In traditional Chinese culture chi is a term that means “life-force” or “energy flow.”  In Asian martial arts chi, ch’i, qi, or ki, is a somewhat esoteric term associated with one’s internal power and ability to perform remarkable feats of physical prowess.  The Turnipseed Technique alternatively explains the use of one aspect of chi by means of body mechanics, by the use of the structure and function of the human body.

Kent will instruct a student to “Let your belly drop.”  Further elaboration would be to mentally think of your relaxed belly (lower abdominal area) as being heavy and allow gravity to pull it downward.  Visualize a statue of the serene Buddha with his belly hanging out, and relax your body as much as possible.  No muscle tension is involved other than the minimum necessary to stay standing and balanced, and to shoulder your shotgun.  By letting your belly drop, you thereby lower your center of gravity and increase your stability.

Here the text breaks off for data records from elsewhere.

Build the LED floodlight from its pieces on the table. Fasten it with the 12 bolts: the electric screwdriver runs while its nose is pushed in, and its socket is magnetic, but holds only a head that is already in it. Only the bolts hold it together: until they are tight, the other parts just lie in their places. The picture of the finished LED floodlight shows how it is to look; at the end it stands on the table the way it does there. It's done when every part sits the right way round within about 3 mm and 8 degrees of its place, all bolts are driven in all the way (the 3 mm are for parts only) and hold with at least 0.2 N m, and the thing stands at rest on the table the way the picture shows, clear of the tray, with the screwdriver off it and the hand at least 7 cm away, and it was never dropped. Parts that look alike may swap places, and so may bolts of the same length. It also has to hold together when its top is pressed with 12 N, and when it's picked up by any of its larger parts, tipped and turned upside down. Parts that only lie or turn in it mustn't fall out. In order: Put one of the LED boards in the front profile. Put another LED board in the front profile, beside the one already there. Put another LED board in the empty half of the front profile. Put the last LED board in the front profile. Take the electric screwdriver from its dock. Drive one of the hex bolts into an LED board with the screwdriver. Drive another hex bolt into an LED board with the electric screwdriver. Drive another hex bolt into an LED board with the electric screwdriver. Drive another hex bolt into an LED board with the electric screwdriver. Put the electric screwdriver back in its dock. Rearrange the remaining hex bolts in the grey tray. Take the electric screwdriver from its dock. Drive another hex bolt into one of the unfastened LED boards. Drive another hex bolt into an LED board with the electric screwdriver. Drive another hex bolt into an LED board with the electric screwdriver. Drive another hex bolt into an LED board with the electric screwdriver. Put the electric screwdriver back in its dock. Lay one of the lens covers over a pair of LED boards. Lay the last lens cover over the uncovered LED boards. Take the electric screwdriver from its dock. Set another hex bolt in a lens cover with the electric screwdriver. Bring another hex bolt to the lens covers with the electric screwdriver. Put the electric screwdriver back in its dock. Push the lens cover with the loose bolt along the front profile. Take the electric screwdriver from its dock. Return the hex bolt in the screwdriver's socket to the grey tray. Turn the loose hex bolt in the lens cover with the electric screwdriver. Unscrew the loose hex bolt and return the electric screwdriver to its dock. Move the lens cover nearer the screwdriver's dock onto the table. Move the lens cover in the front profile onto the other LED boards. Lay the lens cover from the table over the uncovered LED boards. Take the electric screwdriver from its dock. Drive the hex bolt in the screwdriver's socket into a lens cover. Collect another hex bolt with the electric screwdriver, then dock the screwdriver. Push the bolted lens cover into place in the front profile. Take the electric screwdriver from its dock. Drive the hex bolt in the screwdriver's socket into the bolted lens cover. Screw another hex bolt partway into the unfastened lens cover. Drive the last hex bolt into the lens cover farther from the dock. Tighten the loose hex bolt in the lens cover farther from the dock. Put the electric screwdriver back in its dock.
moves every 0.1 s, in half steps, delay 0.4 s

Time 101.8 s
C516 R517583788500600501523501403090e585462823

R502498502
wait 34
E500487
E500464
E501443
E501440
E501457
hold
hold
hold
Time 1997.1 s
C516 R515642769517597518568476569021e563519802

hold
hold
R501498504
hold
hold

Your support knee should be slightly bent just as it would be while you are walking and maneuvering, and you will be an inch or two shorter than when standing at attention.  Some martial artists refer to this as low balance or lowering your center (of balance).  When you become proficient with Buddha belly, integrating it with your Turnipseed Basic Stance will enable you to remain balanced on one foot while shooting a 12 gauge shotgun.  This is unparalleled recoil management.